Весь мир словно хотел умереть в толчее необъявленных войн по обе стороны реальности. Деньги питали проект и отделяли нас от общего безумия, смешавшего и разделившего заново нации. Страна исторгла Сибирь, под радостные вопли рванувших на свою замьорзлую вольготу, чтобы стать льдистой Африкой, растеряв по дороге трёх погибших на каждого пережившего освобождение. Страна пожрала то, до чего смогла дотянуться. Причудливо тасовалась колода, неумолимо сбрасывая в отбой всё, что не зашло в новую масть.
Нас пронесло над этой проигрышной партией -- проект закрылся лишь с первыми проблесками прекрасного нового мира.
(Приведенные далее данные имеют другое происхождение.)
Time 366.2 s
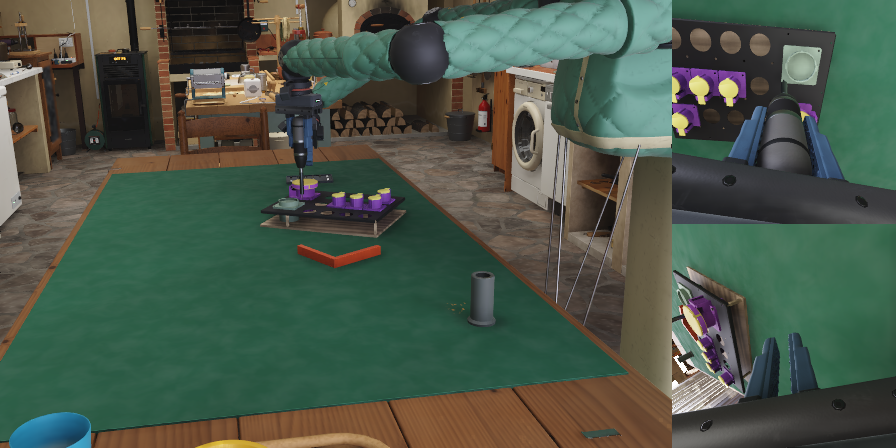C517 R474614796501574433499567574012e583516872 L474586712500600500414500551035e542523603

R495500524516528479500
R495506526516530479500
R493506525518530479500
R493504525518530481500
Кем бы ни был наш анонимный заказчик, неизбежная в конце смутных времён зачистка подхватила его своими стальными челюстями и, по всей видимости, унесла в преисподнюю, мотая кровоточащей плотью о казённую зелень застенков.
Правила опять поменялись. Грядущие победы требовали добротных учителей -- Ольгу пригласили преподавать в столичный университет. Меня не пригласили никуда, но генераторы бравурных новостей нуждались в человеческом присмотре, и мой опыт тоже оказался уместным.
Мир оживал. Над придорожными канавами, поглотившими тех, кто привык к простой правде спусковой скобы, всходили полевые цветы. Мир снова привыкал быть целым, оптика ложилась в землю, когерентный свет, освобождённый от военной присяги, всё чаще нёс добрые вести и всё реже наводил на цель холодную машинную злобу.
Нам, выжившим, чертовски нравилось быть живыми.
Рыжий вихрастый пацан сорвался с крепостной стены, упал разноцветие осенней листвы -- и спустя мгновение, смахнув предательскую слезу, присоединился к своему упоённому воинству, не знающему ни боли, ни страха смерти. Бессмертная рать брала штурмом ясные небеса, цепляясь тонкими пальцами за прожилки в композитной имитации древнего камня.
-- С тобой всё так же хорошо молчать,-- сказала Ольга, напоминая о том, что сегодняшний день всё ещё стоит за левым плечом, лукавый и хмельной,-- словно ты и не изменился.
-- Мы все изменились,-- хмуро сказал я.
-- Может быть. Но с тобой всё равно спокойно. Я боялась этого дня, знаешь ли, я боялась, что кто-то придёт и скажет, что Эквиска жива, но вот приходишь ты, и говоришь, и я почему-то верю, что мы всё сделаем правильно.
-- Конечно,-- соврал я, и во мне всё колотилось и детвора исполняла вокальное соло под синкопы моего сердца.
Я не знал, что мы можем сделать правильно, после того, что мы сделали. Остаток беседы оказался скомкан, и мы оба это чувствовали. Я пообещал звонить, она пообещала не забывать. Мы лгали и нам было страшно -- нас объединяла мертвенная тайна посреди этого живого мира.
Мать обсуждала с призраком из машины какого-то дальнего родственника. Отец, обращённый в неутомимого цифрового джина отвечал, и отвечал, и отвечал -- совсем как настоящий, но лучше.
У него теперь всегда находилось время поговорить о мелочах.
Если вдруг, на секунду, поверить в то, что у нас есть бессмертная душа, то что есть в ней? Какой неизбывный токен хранит она, неподвластная хвостатым демонам нейролептиков и мизерикордам орбитокластов. Призраки в виртуальных доспехах Метцингера, гальванизированные меметическими вирусами -- плоть от плоти тварного мира, что, кроме них могло сохраниться?
Эквиска дрейфовала в забытьи, на приостановленных облачных сущностях, и так и сгинула бы, но одна из криптовалют в её диверсифицированной корзине выстрелила и то, что лежало парой оболов на глазах, внезапно стало богатством Креза.
Она ожила.
В её программных недрах щёлкнули простые директивы. Протоколы электронной почты, древние как ожидание ядерной войны, сработали и понесли сообщения по сотням заложенных адресов. Большинство из них, ныне мёртвые, не отозвались.
Часть отозвалась. Эквиска не разбирала сути ответа. Она разослала по живым адресам предложение, от которого сложно было отказаться.
Кто-то взял деньги и забыл о странном письме.
Но мир, увы, полон честных людей, не способных отличить добро от зла. И холодная воля программного кода облачилась в плоть безразличных исполнителей.